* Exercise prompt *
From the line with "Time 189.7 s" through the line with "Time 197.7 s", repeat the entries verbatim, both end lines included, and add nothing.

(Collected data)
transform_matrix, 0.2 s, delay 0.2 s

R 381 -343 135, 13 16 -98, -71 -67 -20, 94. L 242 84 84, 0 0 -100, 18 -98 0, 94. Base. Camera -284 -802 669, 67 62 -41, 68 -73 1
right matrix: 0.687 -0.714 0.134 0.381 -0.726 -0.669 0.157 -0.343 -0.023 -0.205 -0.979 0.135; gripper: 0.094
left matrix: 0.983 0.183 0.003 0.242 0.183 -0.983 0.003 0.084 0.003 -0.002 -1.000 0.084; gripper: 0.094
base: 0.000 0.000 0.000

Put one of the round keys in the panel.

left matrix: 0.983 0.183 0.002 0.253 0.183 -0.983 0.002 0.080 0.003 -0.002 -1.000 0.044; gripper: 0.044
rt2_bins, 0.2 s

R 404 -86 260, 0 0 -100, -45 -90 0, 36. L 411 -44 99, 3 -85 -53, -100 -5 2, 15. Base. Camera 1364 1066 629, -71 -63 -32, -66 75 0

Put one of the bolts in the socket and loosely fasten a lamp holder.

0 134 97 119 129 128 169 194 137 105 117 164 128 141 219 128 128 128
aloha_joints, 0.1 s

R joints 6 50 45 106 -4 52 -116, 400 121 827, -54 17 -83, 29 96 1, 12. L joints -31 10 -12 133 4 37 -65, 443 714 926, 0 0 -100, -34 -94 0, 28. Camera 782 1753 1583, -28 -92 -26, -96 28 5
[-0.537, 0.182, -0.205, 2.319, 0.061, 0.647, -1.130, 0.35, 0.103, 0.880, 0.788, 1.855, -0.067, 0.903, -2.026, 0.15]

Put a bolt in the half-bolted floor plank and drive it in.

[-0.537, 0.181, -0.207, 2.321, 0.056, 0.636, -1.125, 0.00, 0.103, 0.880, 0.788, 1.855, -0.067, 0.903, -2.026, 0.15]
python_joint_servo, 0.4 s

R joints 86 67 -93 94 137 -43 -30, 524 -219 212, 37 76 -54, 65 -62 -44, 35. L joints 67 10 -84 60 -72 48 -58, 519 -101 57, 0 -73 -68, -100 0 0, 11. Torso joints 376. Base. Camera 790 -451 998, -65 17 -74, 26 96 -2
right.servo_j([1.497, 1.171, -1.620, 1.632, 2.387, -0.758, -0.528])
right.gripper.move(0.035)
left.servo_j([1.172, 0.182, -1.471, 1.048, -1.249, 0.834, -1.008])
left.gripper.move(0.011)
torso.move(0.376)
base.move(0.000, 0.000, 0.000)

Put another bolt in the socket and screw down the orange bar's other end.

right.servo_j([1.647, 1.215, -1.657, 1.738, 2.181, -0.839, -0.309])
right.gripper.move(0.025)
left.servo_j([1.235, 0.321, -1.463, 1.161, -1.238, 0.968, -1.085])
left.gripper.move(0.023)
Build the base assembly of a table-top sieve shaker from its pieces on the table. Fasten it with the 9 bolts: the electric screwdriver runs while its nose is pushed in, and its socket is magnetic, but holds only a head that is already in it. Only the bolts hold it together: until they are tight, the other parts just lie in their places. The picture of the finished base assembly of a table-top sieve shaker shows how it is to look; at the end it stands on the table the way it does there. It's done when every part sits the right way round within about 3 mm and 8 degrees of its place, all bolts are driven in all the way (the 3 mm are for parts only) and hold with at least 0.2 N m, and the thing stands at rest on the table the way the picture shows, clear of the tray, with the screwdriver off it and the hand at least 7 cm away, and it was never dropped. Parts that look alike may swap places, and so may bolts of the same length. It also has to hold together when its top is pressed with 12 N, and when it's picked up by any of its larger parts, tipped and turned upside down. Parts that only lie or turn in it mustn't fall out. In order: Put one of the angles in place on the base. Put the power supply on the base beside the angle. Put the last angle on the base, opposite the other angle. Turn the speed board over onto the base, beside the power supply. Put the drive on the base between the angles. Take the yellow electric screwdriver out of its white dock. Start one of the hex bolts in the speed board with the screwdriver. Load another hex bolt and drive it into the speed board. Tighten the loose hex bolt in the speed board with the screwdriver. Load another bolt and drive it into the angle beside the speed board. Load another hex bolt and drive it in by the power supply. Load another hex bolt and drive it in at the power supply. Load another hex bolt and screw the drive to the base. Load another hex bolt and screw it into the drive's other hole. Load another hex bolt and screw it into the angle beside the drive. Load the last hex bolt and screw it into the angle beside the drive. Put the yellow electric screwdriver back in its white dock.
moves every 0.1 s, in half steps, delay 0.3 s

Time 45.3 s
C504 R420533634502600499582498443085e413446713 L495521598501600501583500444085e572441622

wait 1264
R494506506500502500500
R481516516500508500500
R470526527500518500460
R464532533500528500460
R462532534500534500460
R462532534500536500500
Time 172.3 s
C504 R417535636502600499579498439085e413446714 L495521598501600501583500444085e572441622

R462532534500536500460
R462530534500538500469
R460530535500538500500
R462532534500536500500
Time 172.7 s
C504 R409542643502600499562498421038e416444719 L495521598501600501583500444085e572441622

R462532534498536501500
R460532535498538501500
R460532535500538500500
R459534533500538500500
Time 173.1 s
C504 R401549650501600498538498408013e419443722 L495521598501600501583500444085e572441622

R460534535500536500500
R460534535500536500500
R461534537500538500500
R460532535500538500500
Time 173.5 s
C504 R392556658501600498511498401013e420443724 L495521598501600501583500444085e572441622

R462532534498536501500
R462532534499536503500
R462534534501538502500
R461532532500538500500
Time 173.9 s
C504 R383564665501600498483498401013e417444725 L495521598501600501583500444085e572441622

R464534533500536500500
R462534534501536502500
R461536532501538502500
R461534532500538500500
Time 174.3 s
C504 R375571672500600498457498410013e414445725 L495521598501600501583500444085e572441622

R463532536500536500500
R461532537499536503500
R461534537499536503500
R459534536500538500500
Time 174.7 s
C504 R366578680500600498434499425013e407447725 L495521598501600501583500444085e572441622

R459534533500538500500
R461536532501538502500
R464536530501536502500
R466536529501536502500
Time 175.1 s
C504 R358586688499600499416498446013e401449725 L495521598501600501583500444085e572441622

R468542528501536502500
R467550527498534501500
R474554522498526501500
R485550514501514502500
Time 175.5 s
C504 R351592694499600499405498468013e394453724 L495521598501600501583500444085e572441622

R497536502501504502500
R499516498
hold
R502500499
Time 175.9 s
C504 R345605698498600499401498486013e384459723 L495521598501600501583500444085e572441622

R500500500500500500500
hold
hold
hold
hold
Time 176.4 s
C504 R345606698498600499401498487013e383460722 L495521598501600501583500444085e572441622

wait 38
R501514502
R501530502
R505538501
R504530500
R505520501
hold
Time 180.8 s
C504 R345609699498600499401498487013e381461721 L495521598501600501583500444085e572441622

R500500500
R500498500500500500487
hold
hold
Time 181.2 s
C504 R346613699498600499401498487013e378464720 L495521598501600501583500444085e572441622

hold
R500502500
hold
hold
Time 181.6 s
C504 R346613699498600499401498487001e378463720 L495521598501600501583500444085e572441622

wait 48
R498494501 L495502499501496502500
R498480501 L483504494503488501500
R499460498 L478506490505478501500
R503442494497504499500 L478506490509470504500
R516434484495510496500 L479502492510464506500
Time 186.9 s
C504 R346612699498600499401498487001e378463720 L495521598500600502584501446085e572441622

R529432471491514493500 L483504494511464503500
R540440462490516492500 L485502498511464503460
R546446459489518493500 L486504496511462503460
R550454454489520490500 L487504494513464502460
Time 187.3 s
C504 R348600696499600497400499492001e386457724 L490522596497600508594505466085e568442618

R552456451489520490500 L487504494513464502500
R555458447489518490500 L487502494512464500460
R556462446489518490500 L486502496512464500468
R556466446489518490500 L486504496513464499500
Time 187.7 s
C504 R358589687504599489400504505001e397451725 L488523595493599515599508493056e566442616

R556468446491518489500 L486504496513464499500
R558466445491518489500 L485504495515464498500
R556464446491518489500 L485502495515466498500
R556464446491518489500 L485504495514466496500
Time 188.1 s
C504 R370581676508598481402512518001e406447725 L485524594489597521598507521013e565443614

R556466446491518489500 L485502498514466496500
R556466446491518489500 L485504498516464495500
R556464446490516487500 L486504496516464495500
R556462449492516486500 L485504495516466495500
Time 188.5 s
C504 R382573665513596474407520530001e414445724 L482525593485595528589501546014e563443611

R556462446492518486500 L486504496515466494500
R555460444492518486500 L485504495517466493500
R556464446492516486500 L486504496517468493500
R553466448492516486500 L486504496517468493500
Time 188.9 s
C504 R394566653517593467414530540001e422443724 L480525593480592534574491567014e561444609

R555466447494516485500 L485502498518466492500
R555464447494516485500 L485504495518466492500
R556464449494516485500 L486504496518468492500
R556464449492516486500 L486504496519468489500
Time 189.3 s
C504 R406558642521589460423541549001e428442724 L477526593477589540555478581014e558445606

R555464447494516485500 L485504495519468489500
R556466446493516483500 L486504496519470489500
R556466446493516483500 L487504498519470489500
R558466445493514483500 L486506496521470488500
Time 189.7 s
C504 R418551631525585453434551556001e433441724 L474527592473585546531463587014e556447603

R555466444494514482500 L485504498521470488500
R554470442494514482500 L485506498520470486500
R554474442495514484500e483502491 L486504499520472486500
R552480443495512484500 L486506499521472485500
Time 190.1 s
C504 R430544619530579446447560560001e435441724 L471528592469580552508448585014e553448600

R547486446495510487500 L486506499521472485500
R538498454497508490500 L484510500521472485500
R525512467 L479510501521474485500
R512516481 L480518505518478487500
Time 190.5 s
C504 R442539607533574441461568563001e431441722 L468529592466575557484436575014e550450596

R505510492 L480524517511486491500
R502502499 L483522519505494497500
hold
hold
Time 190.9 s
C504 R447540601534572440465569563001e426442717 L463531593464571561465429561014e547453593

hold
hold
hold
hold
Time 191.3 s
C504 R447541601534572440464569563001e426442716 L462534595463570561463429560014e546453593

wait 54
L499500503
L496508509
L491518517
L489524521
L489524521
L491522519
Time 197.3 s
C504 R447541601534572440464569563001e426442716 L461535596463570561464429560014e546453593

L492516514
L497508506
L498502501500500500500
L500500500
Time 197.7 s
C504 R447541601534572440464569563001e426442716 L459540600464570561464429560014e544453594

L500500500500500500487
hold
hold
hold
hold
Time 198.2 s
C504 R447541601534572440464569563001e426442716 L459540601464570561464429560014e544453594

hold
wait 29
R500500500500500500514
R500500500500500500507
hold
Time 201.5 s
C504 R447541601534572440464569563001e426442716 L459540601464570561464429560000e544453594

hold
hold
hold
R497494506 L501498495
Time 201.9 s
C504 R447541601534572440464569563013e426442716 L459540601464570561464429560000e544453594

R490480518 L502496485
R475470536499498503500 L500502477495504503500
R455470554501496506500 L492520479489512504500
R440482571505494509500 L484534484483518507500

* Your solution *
Time 189.7 s
C504 R418551631525585453434551556001e433441724 L474527592473585546531463587014e556447603

R555466444494514482500 L485504498521470488500
R554470442494514482500 L485506498520470486500
R554474442495514484500e483502491 L486504499520472486500
R552480443495512484500 L486506499521472485500
Time 190.1 s
C504 R430544619530579446447560560001e435441724 L471528592469580552508448585014e553448600

R547486446495510487500 L486506499521472485500
R538498454497508490500 L484510500521472485500
R525512467 L479510501521474485500
R512516481 L480518505518478487500
Time 190.5 s
C504 R442539607533574441461568563001e431441722 L468529592466575557484436575014e550450596

R505510492 L480524517511486491500
R502502499 L483522519505494497500
hold
hold
Time 190.9 s
C504 R447540601534572440465569563001e426442717 L463531593464571561465429561014e547453593

hold
hold
hold
hold
Time 191.3 s
C504 R447541601534572440464569563001e426442716 L462534595463570561463429560014e546453593

wait 54
L499500503
L496508509
L491518517
L489524521
L489524521
L491522519
Time 197.3 s
C504 R447541601534572440464569563001e426442716 L461535596463570561464429560014e546453593

L492516514
L497508506
L498502501500500500500
L500500500
Time 197.7 s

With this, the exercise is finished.